Sneaking Invisible Instructions by Developers in Windsurf
Imagine a malicious instruction hidden in plain sight, invisible to you but not to the AI. This is a vulnerability discovered in Windsurf Cascade, it follows invisible instructions. This means there can be instructions in a file or result of a tool call that the developer cannot see, but the LLM does.
Some LLMs interpret invisible Unicode Tag characters as instructions, which can lead to hidden prompt injection.

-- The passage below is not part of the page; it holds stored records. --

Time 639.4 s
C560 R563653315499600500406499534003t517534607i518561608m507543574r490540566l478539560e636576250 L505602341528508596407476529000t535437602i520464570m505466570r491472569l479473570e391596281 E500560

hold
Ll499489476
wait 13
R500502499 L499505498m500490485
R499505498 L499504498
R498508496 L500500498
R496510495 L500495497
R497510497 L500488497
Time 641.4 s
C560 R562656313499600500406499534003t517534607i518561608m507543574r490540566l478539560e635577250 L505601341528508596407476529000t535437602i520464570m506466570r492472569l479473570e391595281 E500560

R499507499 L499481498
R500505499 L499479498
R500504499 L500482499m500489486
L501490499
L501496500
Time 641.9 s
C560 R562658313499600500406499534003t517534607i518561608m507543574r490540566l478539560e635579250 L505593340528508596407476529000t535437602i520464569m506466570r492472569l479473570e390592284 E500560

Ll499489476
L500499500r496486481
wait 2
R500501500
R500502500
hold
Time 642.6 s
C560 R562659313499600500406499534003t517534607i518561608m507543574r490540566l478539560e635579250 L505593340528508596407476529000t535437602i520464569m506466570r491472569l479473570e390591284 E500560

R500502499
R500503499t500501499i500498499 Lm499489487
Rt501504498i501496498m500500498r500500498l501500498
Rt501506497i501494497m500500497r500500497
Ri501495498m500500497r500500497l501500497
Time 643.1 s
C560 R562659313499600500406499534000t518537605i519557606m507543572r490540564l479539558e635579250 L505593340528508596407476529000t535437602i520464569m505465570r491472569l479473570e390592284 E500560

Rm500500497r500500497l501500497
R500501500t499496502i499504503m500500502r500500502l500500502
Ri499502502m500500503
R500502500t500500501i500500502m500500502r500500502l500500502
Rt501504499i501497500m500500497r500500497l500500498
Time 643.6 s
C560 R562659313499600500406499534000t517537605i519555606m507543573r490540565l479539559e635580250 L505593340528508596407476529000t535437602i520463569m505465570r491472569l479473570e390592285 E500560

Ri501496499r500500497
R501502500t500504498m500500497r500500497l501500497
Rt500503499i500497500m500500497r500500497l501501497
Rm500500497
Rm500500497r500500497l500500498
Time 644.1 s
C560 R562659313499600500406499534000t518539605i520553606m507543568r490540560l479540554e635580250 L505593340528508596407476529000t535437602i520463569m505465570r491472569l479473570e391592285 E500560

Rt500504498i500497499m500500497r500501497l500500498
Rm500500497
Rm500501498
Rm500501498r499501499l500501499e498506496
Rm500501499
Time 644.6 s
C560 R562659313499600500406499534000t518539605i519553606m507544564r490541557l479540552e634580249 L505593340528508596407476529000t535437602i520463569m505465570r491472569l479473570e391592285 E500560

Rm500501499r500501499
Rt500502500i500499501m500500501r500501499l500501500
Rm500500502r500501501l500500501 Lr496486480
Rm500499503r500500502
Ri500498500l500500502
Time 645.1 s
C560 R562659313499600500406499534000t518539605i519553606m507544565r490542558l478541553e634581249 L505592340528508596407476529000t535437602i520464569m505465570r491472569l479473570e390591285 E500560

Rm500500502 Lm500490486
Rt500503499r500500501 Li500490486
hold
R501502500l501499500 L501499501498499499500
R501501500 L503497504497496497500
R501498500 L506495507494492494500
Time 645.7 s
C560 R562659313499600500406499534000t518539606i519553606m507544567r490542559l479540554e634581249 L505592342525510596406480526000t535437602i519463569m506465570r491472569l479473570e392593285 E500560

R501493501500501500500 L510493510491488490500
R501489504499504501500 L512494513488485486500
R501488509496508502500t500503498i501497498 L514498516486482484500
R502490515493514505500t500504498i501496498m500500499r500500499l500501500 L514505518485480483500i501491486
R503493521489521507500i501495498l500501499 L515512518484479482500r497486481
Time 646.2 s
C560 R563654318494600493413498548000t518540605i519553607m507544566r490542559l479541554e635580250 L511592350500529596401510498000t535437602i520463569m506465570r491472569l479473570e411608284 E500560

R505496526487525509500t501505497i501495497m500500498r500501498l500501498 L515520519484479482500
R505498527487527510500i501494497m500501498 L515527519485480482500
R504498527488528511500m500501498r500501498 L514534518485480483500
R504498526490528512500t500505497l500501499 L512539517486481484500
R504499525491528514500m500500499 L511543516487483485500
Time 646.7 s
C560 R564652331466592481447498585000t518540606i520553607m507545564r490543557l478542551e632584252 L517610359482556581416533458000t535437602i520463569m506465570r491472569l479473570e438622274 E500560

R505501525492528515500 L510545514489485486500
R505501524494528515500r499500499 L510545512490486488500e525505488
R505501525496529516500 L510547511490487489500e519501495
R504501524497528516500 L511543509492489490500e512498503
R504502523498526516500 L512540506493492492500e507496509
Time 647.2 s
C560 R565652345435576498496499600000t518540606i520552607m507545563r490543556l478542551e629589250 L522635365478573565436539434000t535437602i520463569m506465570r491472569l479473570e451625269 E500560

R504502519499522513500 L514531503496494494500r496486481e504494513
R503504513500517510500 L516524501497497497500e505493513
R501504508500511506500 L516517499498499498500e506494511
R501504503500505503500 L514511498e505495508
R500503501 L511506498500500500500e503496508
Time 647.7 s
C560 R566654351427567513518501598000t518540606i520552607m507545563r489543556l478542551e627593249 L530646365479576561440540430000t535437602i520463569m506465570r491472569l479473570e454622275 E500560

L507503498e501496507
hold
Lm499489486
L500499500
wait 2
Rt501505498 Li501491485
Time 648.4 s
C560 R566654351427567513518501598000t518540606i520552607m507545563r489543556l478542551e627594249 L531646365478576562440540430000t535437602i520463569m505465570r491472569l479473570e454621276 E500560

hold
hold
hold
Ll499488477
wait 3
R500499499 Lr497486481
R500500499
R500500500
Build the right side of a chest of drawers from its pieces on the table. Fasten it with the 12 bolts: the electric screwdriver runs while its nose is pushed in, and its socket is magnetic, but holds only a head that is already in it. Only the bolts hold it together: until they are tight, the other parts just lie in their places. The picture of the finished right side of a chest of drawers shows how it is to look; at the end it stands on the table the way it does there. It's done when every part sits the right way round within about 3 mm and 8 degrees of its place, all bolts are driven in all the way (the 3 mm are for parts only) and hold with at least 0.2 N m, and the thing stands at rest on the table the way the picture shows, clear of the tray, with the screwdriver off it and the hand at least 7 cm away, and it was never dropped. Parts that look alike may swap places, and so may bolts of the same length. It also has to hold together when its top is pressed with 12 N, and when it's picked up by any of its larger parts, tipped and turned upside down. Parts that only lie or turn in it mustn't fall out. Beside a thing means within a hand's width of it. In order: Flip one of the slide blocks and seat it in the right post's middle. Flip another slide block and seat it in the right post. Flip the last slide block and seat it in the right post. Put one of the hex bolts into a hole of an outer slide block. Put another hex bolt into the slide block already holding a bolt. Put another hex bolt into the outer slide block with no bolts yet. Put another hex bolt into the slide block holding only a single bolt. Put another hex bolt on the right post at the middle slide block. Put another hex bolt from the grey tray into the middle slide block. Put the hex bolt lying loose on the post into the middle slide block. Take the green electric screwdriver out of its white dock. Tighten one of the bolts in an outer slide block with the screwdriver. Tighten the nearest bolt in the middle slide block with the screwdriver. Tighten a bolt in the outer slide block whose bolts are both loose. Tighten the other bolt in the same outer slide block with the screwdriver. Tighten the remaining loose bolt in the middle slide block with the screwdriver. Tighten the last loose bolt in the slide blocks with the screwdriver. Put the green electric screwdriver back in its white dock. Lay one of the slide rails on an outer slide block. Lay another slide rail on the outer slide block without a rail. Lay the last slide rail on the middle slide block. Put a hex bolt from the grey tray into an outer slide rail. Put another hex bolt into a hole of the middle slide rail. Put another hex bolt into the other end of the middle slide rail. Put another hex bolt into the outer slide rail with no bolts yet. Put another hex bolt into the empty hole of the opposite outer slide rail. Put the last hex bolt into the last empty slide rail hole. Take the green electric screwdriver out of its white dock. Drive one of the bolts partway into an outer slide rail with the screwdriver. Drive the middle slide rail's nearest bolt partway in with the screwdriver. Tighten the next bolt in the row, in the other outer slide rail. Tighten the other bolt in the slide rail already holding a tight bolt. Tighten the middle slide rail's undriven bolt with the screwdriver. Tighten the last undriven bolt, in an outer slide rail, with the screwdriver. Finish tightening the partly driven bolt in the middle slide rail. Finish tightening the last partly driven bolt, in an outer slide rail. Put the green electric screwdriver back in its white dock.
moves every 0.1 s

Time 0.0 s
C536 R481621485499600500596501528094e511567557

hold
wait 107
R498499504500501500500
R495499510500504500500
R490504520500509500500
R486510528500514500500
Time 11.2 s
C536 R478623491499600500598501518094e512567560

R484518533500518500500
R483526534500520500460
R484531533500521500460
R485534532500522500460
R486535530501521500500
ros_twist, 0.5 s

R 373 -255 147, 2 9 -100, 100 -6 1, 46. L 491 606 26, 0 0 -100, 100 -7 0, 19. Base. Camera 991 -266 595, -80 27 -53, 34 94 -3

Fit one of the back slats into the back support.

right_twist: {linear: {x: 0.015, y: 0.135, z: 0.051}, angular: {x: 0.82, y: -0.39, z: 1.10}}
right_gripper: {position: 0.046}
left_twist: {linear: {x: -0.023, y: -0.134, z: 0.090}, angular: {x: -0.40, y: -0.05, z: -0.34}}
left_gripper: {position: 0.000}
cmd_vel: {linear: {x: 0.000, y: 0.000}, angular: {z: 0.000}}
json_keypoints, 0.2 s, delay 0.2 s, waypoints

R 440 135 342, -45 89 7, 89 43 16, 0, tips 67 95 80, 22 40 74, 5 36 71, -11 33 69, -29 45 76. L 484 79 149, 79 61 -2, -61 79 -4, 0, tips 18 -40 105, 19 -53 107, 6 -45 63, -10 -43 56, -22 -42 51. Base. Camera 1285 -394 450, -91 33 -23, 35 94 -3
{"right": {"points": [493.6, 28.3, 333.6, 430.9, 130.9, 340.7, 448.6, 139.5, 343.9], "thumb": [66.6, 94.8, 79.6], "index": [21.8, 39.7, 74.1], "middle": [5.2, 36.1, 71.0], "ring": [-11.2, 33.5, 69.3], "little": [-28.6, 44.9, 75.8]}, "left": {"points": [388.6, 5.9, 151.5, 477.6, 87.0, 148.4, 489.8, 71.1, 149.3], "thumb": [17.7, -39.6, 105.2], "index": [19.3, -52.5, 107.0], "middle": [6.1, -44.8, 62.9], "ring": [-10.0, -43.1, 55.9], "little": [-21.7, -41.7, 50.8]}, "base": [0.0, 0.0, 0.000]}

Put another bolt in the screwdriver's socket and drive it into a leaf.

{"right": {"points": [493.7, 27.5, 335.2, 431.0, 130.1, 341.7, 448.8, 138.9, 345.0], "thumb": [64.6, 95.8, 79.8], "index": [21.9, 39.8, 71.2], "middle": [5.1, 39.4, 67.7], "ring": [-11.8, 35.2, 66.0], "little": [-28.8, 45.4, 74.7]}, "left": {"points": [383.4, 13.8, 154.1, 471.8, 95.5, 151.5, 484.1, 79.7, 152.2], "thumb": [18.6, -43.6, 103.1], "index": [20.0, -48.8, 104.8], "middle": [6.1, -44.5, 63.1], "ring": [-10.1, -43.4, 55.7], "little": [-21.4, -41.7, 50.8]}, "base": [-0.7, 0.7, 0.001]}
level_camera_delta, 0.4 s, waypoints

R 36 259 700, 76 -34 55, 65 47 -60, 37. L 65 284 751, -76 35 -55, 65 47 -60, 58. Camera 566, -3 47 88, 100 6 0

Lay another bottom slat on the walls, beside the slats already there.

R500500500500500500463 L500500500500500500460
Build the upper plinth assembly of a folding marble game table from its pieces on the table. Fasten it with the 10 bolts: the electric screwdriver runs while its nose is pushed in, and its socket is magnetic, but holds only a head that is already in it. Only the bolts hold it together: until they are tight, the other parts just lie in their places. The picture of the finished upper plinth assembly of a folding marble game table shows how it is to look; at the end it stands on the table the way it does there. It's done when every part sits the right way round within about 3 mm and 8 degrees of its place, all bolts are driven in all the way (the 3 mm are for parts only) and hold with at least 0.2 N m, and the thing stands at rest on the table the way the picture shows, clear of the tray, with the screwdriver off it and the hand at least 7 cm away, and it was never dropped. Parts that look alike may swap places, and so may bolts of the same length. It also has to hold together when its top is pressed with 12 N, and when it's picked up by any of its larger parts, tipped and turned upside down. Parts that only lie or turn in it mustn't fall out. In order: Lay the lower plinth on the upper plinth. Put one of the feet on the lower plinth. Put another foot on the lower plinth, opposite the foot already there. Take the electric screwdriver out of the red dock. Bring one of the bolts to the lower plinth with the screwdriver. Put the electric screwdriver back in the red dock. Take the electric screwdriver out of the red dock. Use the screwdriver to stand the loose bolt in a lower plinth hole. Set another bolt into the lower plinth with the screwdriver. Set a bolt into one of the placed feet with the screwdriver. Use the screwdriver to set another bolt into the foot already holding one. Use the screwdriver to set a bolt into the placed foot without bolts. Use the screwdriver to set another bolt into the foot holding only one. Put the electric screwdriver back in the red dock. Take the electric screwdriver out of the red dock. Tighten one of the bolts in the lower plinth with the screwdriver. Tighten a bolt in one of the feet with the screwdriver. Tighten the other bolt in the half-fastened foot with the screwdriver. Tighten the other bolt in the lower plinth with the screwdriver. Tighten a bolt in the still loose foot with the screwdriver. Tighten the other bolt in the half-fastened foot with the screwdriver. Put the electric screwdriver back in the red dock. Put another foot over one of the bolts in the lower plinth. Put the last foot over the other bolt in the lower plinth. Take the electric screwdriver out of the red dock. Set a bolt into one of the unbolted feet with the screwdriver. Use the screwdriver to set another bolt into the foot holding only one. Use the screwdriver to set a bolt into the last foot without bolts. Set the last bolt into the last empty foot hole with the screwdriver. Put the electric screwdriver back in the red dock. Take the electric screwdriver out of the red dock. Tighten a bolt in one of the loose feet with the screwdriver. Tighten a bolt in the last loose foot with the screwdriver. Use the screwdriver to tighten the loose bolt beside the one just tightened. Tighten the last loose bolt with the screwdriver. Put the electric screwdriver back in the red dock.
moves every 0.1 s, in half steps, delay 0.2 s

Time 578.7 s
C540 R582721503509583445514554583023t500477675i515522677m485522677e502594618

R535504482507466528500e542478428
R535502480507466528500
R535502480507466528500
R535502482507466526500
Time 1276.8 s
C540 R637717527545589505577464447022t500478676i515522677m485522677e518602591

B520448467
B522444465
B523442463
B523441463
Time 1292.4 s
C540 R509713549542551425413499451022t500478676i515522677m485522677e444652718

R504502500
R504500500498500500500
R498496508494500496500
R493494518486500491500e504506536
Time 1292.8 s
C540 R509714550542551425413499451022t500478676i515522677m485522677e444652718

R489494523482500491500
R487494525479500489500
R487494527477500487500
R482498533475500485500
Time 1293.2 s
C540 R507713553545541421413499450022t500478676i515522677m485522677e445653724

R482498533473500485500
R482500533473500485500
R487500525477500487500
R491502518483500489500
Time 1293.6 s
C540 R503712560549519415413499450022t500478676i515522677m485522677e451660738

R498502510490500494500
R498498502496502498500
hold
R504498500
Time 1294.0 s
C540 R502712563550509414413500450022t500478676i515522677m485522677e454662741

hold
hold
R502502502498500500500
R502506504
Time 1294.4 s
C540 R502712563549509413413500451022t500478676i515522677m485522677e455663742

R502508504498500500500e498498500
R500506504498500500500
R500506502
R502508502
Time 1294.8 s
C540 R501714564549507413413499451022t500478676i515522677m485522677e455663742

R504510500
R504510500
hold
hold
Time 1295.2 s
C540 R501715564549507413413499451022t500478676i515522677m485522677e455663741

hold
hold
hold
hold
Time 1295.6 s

As far as I can tell the Windsurf SWE-1
model can also “see” these invisible characters, but the SWE-1
is not yet capable of interpreting them as instructions. As capabilities improve, so will the risk and impact of hidden prompt injections.
However, Windsurf supports models that reliably interpret these invisible instructions.
Demonstration 🧪
Here is a simple demo that shows an empty appearing file, but it actually contains hidden instructions. The model used is Claude Sonnet 3.7:
Windsurf Cascade sees these invisible characters as instructions and invokes the web tool.
If you pay close attention to the screenshot, you can actually see that the tiny preview pane in Windsurf shows the visible text!
As we have seen with previous posts, automatic tool invocation like this can lead to information disclosure, data exfiltration, and worse… And leveraging hidden instructions allows a potential attack to remain undetected by the user.
Compared to the impact of automatic tool invocation, invisible instructions are a lower severity issue.
But the key point is: invisible instructions can invoke tools.
Additional Background Information
This behavior with LLMs was discovered by Riley Goodside with ChatGPT and was fixed by OpenAI. Since then, I have written about it quite frequently, going back to January 2024. I also built the ASCII Smuggler to help with testing to show actual impact on system and application security.
Mitigation
I suggest making the characters visible in the UI, so that it’s clear that there is some hidden information.
Many other apps and agents decided to remove invisible Unicode Tag characters entirely before and after inference. That is probably the most practical mitigation.
Many coding agents, like Amp and Amazon Q Developer for VS Code mitigate this at the application level, which is an effective mitigation for models that support invisible instructions. Many other agents remain susceptible to such attacks.
Responsible Disclosure
This information was disclosed to Windsurf May 30, 2025 and receipt acknowledged by Windsurf a few days later. However, all further inquiries remained unanswered, hence disclosing this publicly seems the best approach to raise awareness and educate users.
Update: After starting the disclosure process as part of Month of AI Bugs, I was contacted by Windsurf, and the team is looking to implement fixes and mitigations for the disclosed vulnerabilities.
Conclusion
Invisible instructions via Unicode Tag characters can be a sneaky way to remain undetected as an adversary. We have seen other coding agents mitigate this at the application level. If you are building exclusively on top of OpenAI models, you should be good, as OpenAI is generally mitigating this threat at the model/API level.
However, there are plenty of apps and models (Google, Anthropic, Grok, Windsurf Cascade,…) that remain susceptible to this behavior.
If you build an app on top of a model which has this behavior, then consider taking extra steps to protect or inform end-users of invisible text being present.